Pandas version checks

  • [X] I have checked that this issue has not already been reported.

  • [X] I have confirmed this bug exists on the latest version of pandas.

  • [X] I have confirmed this bug exists on the main branch of pandas.

Reproducible Example

Let's say I have a hdf5 and csv that contain a single column/dataset of equivalent string data. When I read it in via hdf5

foo = pd.DataFrame()
dataset = h5py.File(file)[column][:] # dtype = S10, length = 10 million
foo['a'] = dataset # dtype is still S10, described in issue #52617
foo['a'] = foo['a'].astype(object)

At this point, the memory explodes to something colossal.
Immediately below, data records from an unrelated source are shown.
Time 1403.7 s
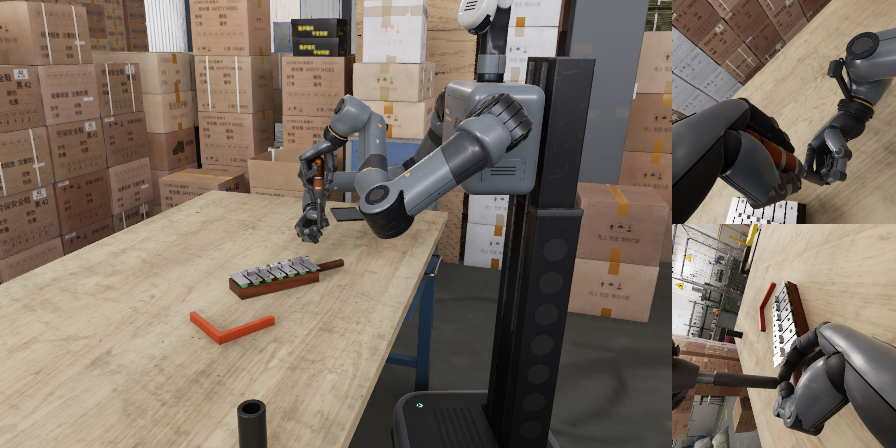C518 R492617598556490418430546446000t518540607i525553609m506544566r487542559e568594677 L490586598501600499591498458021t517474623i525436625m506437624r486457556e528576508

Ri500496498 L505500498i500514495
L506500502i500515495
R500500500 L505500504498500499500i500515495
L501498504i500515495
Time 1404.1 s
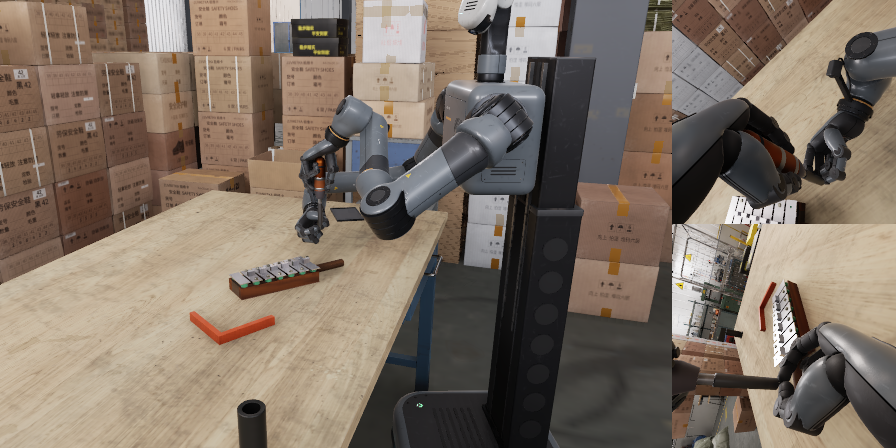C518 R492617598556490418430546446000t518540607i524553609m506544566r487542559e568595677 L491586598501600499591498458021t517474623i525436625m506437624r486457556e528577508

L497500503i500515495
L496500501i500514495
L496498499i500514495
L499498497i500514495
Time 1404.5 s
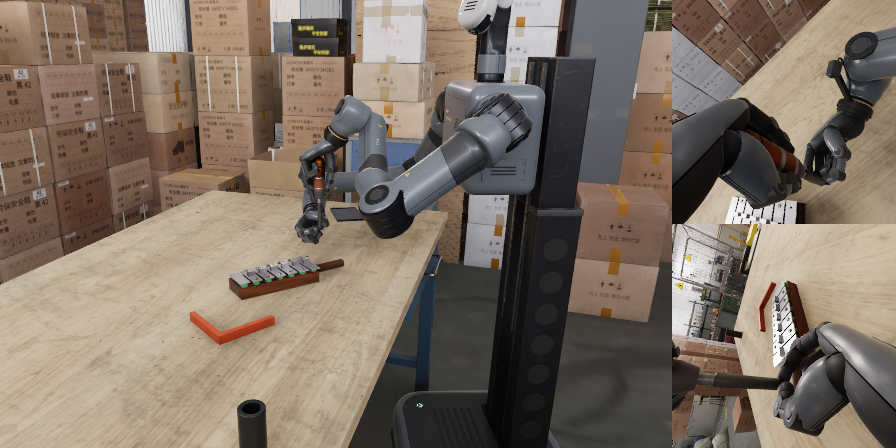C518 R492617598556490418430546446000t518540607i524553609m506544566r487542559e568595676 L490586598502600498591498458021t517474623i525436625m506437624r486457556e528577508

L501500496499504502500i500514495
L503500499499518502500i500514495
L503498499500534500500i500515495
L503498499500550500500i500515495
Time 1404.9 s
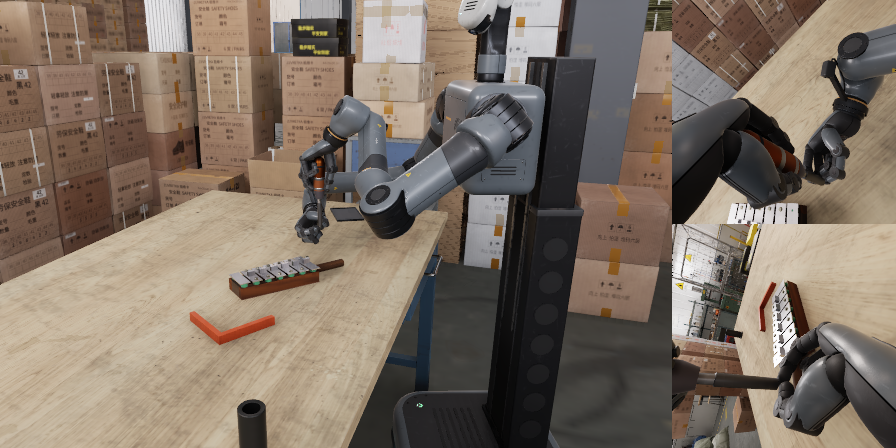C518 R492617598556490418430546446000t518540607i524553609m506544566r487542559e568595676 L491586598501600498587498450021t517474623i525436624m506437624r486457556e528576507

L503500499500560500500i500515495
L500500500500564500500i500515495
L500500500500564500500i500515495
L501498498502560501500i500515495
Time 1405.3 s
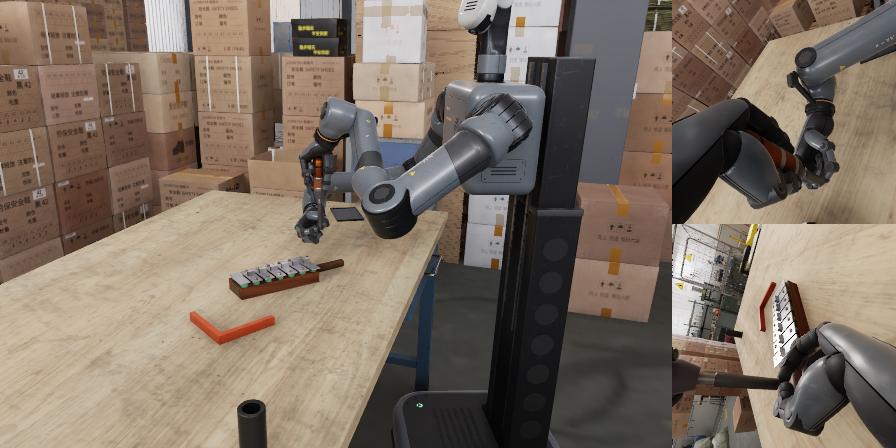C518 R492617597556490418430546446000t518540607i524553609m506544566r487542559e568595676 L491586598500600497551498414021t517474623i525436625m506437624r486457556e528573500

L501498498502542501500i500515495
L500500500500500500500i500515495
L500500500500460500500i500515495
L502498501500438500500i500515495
By contrast, when I do

foo = pd.read_csv(large_file)

The memory stays really low, as though it is interning the strings in the read_csv codepath, or more likely it is doing some internal optimization such as column.astype(category).astype(object) for all the string columns.

Can you confirm whether this is true? If not, can you describe why there is a discrepancy?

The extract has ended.